The financial war between the United States and China has long attracted global attention. Although the United States was defeated in the last financial war between China and the United States, its challenge to China's economy remains. The United States has been trying to maintain its world hegemony, but with the rise of China's economy, the United States is feeling an unprecedented crisis. In order to maintain its global influence, the United States has adopted a series of tactics in an attempt to weaken China's power and influence.
First, the United States lobbied China to further open up its exchange rate in order to better manipulate and intervene in the renminbi exchange rate and create conditions for its financial warfare strategy. Second, the United States advocates that China open various ** markets, so that speculators can make profits by shorting China's **, bonds, etc., while creating market volatility and panic. Finally, the U.S. is trying to create social unrest and political risks in China to undermine the confidence of Chinese people and businesses, leading to capital flight, which in turn exacerbates the depreciation of the renminbi and inflation.
These financial strategies are not groundless, but are based on historical and realistic backgrounds. Looking back at the financial warfare waged by the United States against China and other countries over the past few decades, the results and implications are food for thought. The outbreak of the subprime mortgage crisis in 2008, created by US financial institutions and regulators, brought huge losses to the global economy. However, the United States has failed to take responsibility and has instead tried to shift the crisis onto other countries, especially China. The United States has used its influence to manipulate and intervene in China's currency and financial markets in an attempt to cause the depreciation of the renminbi and capital outflows.
U.S. financial warfare, sometimes accompanied by violence and terrorism, is designed to weaken China's national unity and social stability, thereby affecting China's economic development. However, these moves did not achieve what the United States intended, but instead provoked Chinese resistance and counterattack. China's economy achieved 8The growth rate of 7% has become the main driving force for the global economic recovery.
However, the financial crisis in the United States has not been resolved, but has spread globally, triggering a debt crisis in Europe. The U.S. uses its rating agencies and ** to suppress European countries, causing turmoil and panic in the eurozone's financial markets, which in turn triggers capital flight. Despite the challenges China faces, its relatively stable economy and financial markets have attracted significant international capital inflows, fueling China's economic growth.
Instead of consolidating its financial hegemony, the U.S. financial war has been questioned and challenged more. Instead of addressing the underlying issues, its financial crisis and strategy have promoted global financial reform and multipolarity. Many countries have begun to seek a fairer and more rational international financial order and to develop more independent and prudent domestic financial policies.
China's renminbi has become part of the International Monetary Fund's (IMF) Special Drawing Rights (SDR) and has become the world's fifth-largest payment currency and sixth-largest reserve currency. China's RMB cross-border payment and settlement business is also growing rapidly, with more than 3,000 banking institutions in more than 70 countries and regions carrying out RMB cross-border payment and settlement business as of June 2022. China has also established bilateral currency swap arrangements for RMB with a number of countries and regions, with a total scale of 36 trillion yuan. China has also actively promoted the construction of financial infrastructure for the internationalization of the renminbi, including the renminbi cross-border payment system (CIPS), renminbi clearing banks, and renminbi offshore centers, which have provided convenience and protection for the international use of the renminbi.
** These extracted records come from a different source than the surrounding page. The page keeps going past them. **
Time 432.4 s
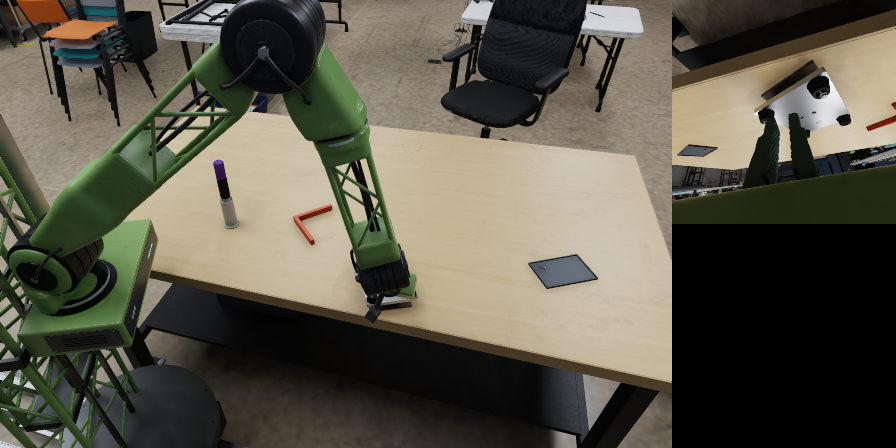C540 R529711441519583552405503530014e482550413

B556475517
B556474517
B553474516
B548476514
However, due to the more open financial market, it will inevitably allow the United States to take advantage of the opportunity to hide landmines. The most important and favorite financial tool of the United States is to manipulate the exchange rate and the market, these two aspects, compared with 05 years, China has gradually opened up, which is the result of the United States has been lobbying, and it is also the inevitable trend of China's development. The United States can justifiably launch a financial war by means of manipulating exchange rates and markets, as long as China is plunged into various crises and caused China's domestic capital to flee in panic. Interest rate **, the real economy is short of blood, and it falls into recession. Now that the financial war is underway, let's see how the country responds.